Gezeiten

Every month for a year, Thomas Lohr made a pilgrimage to Ayrmer Cove in Devon, England. There, below the steep, pasture-topped cliffs, is a natural obelisk of slate reaching out of the Atlantic Ocean. The stone, slick with Channel waters, shivers in sunny hours as if it were an abandoned sundial or forgotten idol. Beach-goers, dog-walkers, residents from nearby Ringmore parish shrug when asked about it: “What Rock?” And so Lohr, encouraged by local indifference, started making monthly visits to establish a relationship with the neglected sight.

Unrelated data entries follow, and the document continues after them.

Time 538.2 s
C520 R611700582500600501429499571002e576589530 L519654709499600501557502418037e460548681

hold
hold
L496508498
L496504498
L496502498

Gezeiten documents the photographer’s courtship of the stone and his attempt to uncover more of it with his camera. The rock, whose color and aspect change along with the season and light, weather and tide, transforms over the duration of a year. The influence of the tide—Gezeiten in Lohr’s native German—plays the most regular and dramatic role, robing and disrobing its base in sands and water. Each print of Gezeiten features a numerical stamp, indicating the date, time, and tidal height for each image. The ambitious viewer is invited to use this index to match the stone’s many faces with its environment.


Himmelblau

In Himmelblau, Thomas Lohr photographs the clear, cloudless sky from different locations around the world. While the place from which he takes each photo varies dramatically, the photographs themselves are necessarily of the same sky; only close scrutiny reveals subtle variations in light and colour between them. This is Lohr’s purpose. Rather than accenting formal or aesthetic differences between views of the sky, the photographer uses the technology of the camera to evidence their commonality. We all live under the same blue sky. We all look up at the same blue sky. And the act of looking up is perhaps as near to a universal human experience as there is. Himmelblau absorbs its viewer into the sky’s blue immensity without letting them forget where it is that they stand.


Rodin

The sculptures of Auguste Rodin are well known to the most casual art fan. Over the years, they have drawn the attention of numerous photographers, most of whom treated the sculptures as whole subjects or in relation to their settings. The Musée Rodin provided Thomas Lohr unrestricted access to Rodin’s work to take a different tact. Lohr’s approach to the work is both experiential and analytic. With close-ups and precise framing, the photographer parses forms and accents textures integral to the statues. The approach isn’t entirely without precedent. Rodin himself displayed sculpted body parts—hands, heads, torsos—as independent works of art. In his own time, the severed hands created a scandal. Lohr’s present revisiting of the work aims to draw out nuance, vigor, and detail lost to the dramatic power of the figures or overlooked from overfamiliarity with the great sculptor’s œuvre.


Birds

Birds is a study of plumage. Lohr visited 80 birds in aviaries across Europe. Undulating variations of texture, color, layer and light are exposed through photographic close-up, framing, and abstraction. A rare proximity to the animals recasts them as patterned flora or inanimate fauna—avian textiles. Between the decorative, documentary, painterly, and zoological, Birds undercuts our expectations about what we see when looking at these strange creatures before we look again.


View Point

March, 2020. Paris entered its first lockdown. City life stopped abruptly. Leaving home required an excuse and was limited to an hour a day within a 1km radius. Thomas Lohr, who had relocated to Paris a few months before, found himself confined to a fifth-floor apartment overlooking the normally busy thoroughfare of rue La Fayette. Blessed with a balcony from which he could watch the streets below, Lohr spent the next two months photographing the city under quarantine from a single vantage on his iPhone.

The resulting project, View Point, is a collaboration between Lohr and Olu Odukoya. Odukoya, who signed-on to the project without first seeing any of the images, treated the cache of Lohr’s photographs as found objects. Odukoya interpolates text and symbols reminiscent of public health signage, bringing into relief the pandemic-era contrast between pestilence and tedium. Here, formerly humdrum activities—grocery-shopping, jogging, dog-walking—have become special privileges and mortal adventures. City streets, once jammed with traffic, have been repurposed by masked pedestrians in efforts to maintain social distance. Within the cross-section of View Point’s Paris, uncertainty lives alongside boredom as if they’ve become features of the urban grid as much as crosswalks and stop lights.